Actually, the title refers to a totally different Seymour Stein, this one known as "the king of mods" in 1960s England. The lyrics, though, were composed in cut-up fashion.
Swell Maps - Read About Seymour - 1977
Swell Maps were obsessed with war, but in a whimsical and boyishly innocuous way. "Then Poland", "Midget Submarines" and "Ammunition Train" drew on military history (especially the Spanish succession wars of the early eighteenth century) and the boys' adventure story character Biggles, also a fighter pilot.
Swell Maps - Midget Submarines - 1979
Swell Maps - Ammunition Train - 1978
The Maps also loved Gerry Anderson's marionette TV shows of the sixties, Thunderbirds and Stingray. A Stingray episode provided the title for Swell Maps' debut album, A Trip to Marineville.

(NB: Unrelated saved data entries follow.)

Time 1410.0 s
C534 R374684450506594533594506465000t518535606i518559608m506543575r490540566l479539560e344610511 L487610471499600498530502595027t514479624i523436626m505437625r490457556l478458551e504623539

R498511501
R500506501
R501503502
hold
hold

Along with their pals the Television Personalities, Swell Maps invented a whole strand of postpunk that made a fetish of naiveté, characterized by weak vocals, shaky rhythms, rudimentary droning basslines and fast-strummed discords. For believers, much more than the "sped-up heavy metal" that was first-wave punk, this was the true realization of the here's-three-chords-now-start-a-band ethos - except some of the groups didn't even have three chords.
"It took me two years to learn two chords", Sudden told NME. "I can't even see ourselves becoming polished, note perfect and all that. We hardly ever rehearse - about once every six months".
Fervent amateurists, Swell Maps believed bands got ruined when they depended on playing gigs and releasing records in order to make a living. One of the reasons the group split, shortly before the release of their second album Jane From Occupied Europe, was that they were becoming too successful, with a tour of America looming.
Many of the groups in Swell Maps' wake, though, went a step further and equated amateurism with amateurishness, the deliberate avoidance of anything that smacked of professionalism or slickness. From the liberating declaration that "anyone can do it", DIY became a confining injunction to sound like anyone can do it.
Swell Maps were always more expansive and experimental than this: for every frantic racket such as "Let's Build a Car", there was an eerie metallic instrumental, such as "Big Empty Field", clangorous and full of cavernous hollows, the missing link between Neu! and Sonic Youth.